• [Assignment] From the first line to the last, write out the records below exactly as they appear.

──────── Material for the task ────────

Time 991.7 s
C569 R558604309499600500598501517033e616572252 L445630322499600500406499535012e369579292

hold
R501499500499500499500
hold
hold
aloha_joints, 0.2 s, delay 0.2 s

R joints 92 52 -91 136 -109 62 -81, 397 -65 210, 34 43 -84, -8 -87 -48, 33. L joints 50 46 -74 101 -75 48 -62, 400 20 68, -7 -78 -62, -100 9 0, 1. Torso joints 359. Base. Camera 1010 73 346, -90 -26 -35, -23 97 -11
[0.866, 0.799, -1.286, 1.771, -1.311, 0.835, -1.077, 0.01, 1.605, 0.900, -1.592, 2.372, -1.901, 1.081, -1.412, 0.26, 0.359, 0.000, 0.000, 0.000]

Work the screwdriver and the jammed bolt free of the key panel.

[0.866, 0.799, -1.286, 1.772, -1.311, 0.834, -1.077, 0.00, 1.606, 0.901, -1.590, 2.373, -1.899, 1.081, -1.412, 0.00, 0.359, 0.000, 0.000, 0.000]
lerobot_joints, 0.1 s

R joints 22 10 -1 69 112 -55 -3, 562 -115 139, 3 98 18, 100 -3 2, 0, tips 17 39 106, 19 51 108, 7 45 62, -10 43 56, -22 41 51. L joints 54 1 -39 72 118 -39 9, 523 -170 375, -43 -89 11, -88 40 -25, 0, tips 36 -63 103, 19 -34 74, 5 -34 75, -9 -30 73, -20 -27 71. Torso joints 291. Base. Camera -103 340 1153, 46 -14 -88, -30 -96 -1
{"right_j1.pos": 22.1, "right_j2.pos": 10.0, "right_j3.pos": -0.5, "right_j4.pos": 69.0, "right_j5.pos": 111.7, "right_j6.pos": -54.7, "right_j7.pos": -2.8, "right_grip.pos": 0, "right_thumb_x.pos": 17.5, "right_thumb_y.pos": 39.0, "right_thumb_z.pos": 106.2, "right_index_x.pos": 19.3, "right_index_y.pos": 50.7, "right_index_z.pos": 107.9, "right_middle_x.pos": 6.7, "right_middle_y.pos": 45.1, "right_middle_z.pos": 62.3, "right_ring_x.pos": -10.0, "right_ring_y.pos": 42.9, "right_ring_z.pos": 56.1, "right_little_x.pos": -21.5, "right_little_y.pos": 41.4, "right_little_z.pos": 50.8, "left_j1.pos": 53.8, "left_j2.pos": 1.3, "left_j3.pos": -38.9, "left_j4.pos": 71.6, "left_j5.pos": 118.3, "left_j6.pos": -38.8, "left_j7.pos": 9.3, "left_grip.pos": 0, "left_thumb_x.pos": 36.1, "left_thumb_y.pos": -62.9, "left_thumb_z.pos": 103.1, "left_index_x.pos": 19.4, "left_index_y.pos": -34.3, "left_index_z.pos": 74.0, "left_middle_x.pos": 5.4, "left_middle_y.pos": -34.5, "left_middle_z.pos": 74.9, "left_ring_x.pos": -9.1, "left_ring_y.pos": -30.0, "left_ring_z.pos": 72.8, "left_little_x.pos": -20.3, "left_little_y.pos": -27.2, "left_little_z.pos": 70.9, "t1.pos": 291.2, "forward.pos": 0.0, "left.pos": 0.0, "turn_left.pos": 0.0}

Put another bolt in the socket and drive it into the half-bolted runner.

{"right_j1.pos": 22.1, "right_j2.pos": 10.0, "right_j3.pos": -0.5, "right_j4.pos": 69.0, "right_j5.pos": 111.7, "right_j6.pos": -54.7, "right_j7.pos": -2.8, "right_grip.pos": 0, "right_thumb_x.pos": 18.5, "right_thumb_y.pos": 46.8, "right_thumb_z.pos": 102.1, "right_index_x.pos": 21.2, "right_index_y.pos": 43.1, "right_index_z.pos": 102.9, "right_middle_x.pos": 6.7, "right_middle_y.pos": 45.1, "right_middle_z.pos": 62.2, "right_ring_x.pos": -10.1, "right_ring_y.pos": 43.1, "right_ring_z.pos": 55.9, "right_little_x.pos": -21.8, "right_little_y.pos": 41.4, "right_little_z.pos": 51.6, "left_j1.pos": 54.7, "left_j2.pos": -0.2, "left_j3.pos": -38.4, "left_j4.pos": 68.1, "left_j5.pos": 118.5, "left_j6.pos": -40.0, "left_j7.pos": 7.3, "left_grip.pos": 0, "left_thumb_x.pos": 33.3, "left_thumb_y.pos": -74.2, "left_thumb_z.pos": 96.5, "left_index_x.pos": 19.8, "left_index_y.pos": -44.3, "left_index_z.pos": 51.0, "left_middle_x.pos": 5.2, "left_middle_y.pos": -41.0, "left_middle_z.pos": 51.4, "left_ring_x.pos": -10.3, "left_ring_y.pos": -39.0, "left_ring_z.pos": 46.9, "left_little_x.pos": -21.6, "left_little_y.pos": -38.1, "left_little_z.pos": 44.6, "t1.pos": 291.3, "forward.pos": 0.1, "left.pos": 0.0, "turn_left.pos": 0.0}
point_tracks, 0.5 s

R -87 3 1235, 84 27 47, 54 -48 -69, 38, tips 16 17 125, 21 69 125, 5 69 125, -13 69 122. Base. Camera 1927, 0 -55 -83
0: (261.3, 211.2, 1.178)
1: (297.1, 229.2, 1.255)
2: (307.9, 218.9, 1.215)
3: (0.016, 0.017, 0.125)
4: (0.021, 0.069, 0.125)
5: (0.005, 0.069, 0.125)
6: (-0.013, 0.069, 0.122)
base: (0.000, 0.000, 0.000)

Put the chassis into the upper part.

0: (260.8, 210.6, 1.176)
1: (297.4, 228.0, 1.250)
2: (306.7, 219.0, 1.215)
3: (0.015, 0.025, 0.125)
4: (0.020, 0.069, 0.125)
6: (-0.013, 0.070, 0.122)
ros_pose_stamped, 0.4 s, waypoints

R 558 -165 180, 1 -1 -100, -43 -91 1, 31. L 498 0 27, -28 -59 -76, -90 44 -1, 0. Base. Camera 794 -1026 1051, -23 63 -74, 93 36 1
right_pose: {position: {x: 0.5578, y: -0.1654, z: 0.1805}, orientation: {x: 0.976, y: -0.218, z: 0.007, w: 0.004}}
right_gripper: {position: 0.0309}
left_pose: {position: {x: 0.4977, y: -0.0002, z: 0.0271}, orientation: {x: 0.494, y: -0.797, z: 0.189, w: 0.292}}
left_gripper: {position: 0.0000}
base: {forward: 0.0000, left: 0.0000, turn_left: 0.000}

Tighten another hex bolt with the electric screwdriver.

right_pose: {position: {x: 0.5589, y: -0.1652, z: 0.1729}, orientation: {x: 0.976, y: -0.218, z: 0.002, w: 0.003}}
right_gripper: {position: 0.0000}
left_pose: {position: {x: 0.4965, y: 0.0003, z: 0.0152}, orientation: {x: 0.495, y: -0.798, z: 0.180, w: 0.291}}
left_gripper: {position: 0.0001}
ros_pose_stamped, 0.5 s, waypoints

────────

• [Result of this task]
Time 991.7 s
C569 R558604309499600500598501517033e616572252 L445630322499600500406499535012e369579292

hold
R501499500499500499500
hold
hold
aloha_joints, 0.2 s, delay 0.2 s

R joints 92 52 -91 136 -109 62 -81, 397 -65 210, 34 43 -84, -8 -87 -48, 33. L joints 50 46 -74 101 -75 48 -62, 400 20 68, -7 -78 -62, -100 9 0, 1. Torso joints 359. Base. Camera 1010 73 346, -90 -26 -35, -23 97 -11
[0.866, 0.799, -1.286, 1.771, -1.311, 0.835, -1.077, 0.01, 1.605, 0.900, -1.592, 2.372, -1.901, 1.081, -1.412, 0.26, 0.359, 0.000, 0.000, 0.000]

Work the screwdriver and the jammed bolt free of the key panel.

[0.866, 0.799, -1.286, 1.772, -1.311, 0.834, -1.077, 0.00, 1.606, 0.901, -1.590, 2.373, -1.899, 1.081, -1.412, 0.00, 0.359, 0.000, 0.000, 0.000]
lerobot_joints, 0.1 s

R joints 22 10 -1 69 112 -55 -3, 562 -115 139, 3 98 18, 100 -3 2, 0, tips 17 39 106, 19 51 108, 7 45 62, -10 43 56, -22 41 51. L joints 54 1 -39 72 118 -39 9, 523 -170 375, -43 -89 11, -88 40 -25, 0, tips 36 -63 103, 19 -34 74, 5 -34 75, -9 -30 73, -20 -27 71. Torso joints 291. Base. Camera -103 340 1153, 46 -14 -88, -30 -96 -1
{"right_j1.pos": 22.1, "right_j2.pos": 10.0, "right_j3.pos": -0.5, "right_j4.pos": 69.0, "right_j5.pos": 111.7, "right_j6.pos": -54.7, "right_j7.pos": -2.8, "right_grip.pos": 0, "right_thumb_x.pos": 17.5, "right_thumb_y.pos": 39.0, "right_thumb_z.pos": 106.2, "right_index_x.pos": 19.3, "right_index_y.pos": 50.7, "right_index_z.pos": 107.9, "right_middle_x.pos": 6.7, "right_middle_y.pos": 45.1, "right_middle_z.pos": 62.3, "right_ring_x.pos": -10.0, "right_ring_y.pos": 42.9, "right_ring_z.pos": 56.1, "right_little_x.pos": -21.5, "right_little_y.pos": 41.4, "right_little_z.pos": 50.8, "left_j1.pos": 53.8, "left_j2.pos": 1.3, "left_j3.pos": -38.9, "left_j4.pos": 71.6, "left_j5.pos": 118.3, "left_j6.pos": -38.8, "left_j7.pos": 9.3, "left_grip.pos": 0, "left_thumb_x.pos": 36.1, "left_thumb_y.pos": -62.9, "left_thumb_z.pos": 103.1, "left_index_x.pos": 19.4, "left_index_y.pos": -34.3, "left_index_z.pos": 74.0, "left_middle_x.pos": 5.4, "left_middle_y.pos": -34.5, "left_middle_z.pos": 74.9, "left_ring_x.pos": -9.1, "left_ring_y.pos": -30.0, "left_ring_z.pos": 72.8, "left_little_x.pos": -20.3, "left_little_y.pos": -27.2, "left_little_z.pos": 70.9, "t1.pos": 291.2, "forward.pos": 0.0, "left.pos": 0.0, "turn_left.pos": 0.0}

Put another bolt in the socket and drive it into the half-bolted runner.

{"right_j1.pos": 22.1, "right_j2.pos": 10.0, "right_j3.pos": -0.5, "right_j4.pos": 69.0, "right_j5.pos": 111.7, "right_j6.pos": -54.7, "right_j7.pos": -2.8, "right_grip.pos": 0, "right_thumb_x.pos": 18.5, "right_thumb_y.pos": 46.8, "right_thumb_z.pos": 102.1, "right_index_x.pos": 21.2, "right_index_y.pos": 43.1, "right_index_z.pos": 102.9, "right_middle_x.pos": 6.7, "right_middle_y.pos": 45.1, "right_middle_z.pos": 62.2, "right_ring_x.pos": -10.1, "right_ring_y.pos": 43.1, "right_ring_z.pos": 55.9, "right_little_x.pos": -21.8, "right_little_y.pos": 41.4, "right_little_z.pos": 51.6, "left_j1.pos": 54.7, "left_j2.pos": -0.2, "left_j3.pos": -38.4, "left_j4.pos": 68.1, "left_j5.pos": 118.5, "left_j6.pos": -40.0, "left_j7.pos": 7.3, "left_grip.pos": 0, "left_thumb_x.pos": 33.3, "left_thumb_y.pos": -74.2, "left_thumb_z.pos": 96.5, "left_index_x.pos": 19.8, "left_index_y.pos": -44.3, "left_index_z.pos": 51.0, "left_middle_x.pos": 5.2, "left_middle_y.pos": -41.0, "left_middle_z.pos": 51.4, "left_ring_x.pos": -10.3, "left_ring_y.pos": -39.0, "left_ring_z.pos": 46.9, "left_little_x.pos": -21.6, "left_little_y.pos": -38.1, "left_little_z.pos": 44.6, "t1.pos": 291.3, "forward.pos": 0.1, "left.pos": 0.0, "turn_left.pos": 0.0}
point_tracks, 0.5 s

R -87 3 1235, 84 27 47, 54 -48 -69, 38, tips 16 17 125, 21 69 125, 5 69 125, -13 69 122. Base. Camera 1927, 0 -55 -83
0: (261.3, 211.2, 1.178)
1: (297.1, 229.2, 1.255)
2: (307.9, 218.9, 1.215)
3: (0.016, 0.017, 0.125)
4: (0.021, 0.069, 0.125)
5: (0.005, 0.069, 0.125)
6: (-0.013, 0.069, 0.122)
base: (0.000, 0.000, 0.000)

Put the chassis into the upper part.

0: (260.8, 210.6, 1.176)
1: (297.4, 228.0, 1.250)
2: (306.7, 219.0, 1.215)
3: (0.015, 0.025, 0.125)
4: (0.020, 0.069, 0.125)
6: (-0.013, 0.070, 0.122)
ros_pose_stamped, 0.4 s, waypoints

R 558 -165 180, 1 -1 -100, -43 -91 1, 31. L 498 0 27, -28 -59 -76, -90 44 -1, 0. Base. Camera 794 -1026 1051, -23 63 -74, 93 36 1
right_pose: {position: {x: 0.5578, y: -0.1654, z: 0.1805}, orientation: {x: 0.976, y: -0.218, z: 0.007, w: 0.004}}
right_gripper: {position: 0.0309}
left_pose: {position: {x: 0.4977, y: -0.0002, z: 0.0271}, orientation: {x: 0.494, y: -0.797, z: 0.189, w: 0.292}}
left_gripper: {position: 0.0000}
base: {forward: 0.0000, left: 0.0000, turn_left: 0.000}

Tighten another hex bolt with the electric screwdriver.

right_pose: {position: {x: 0.5589, y: -0.1652, z: 0.1729}, orientation: {x: 0.976, y: -0.218, z: 0.002, w: 0.003}}
right_gripper: {position: 0.0000}
left_pose: {position: {x: 0.4965, y: 0.0003, z: 0.0152}, orientation: {x: 0.495, y: -0.798, z: 0.180, w: 0.291}}
left_gripper: {position: 0.0001}
ros_pose_stamped, 0.5 s, waypoints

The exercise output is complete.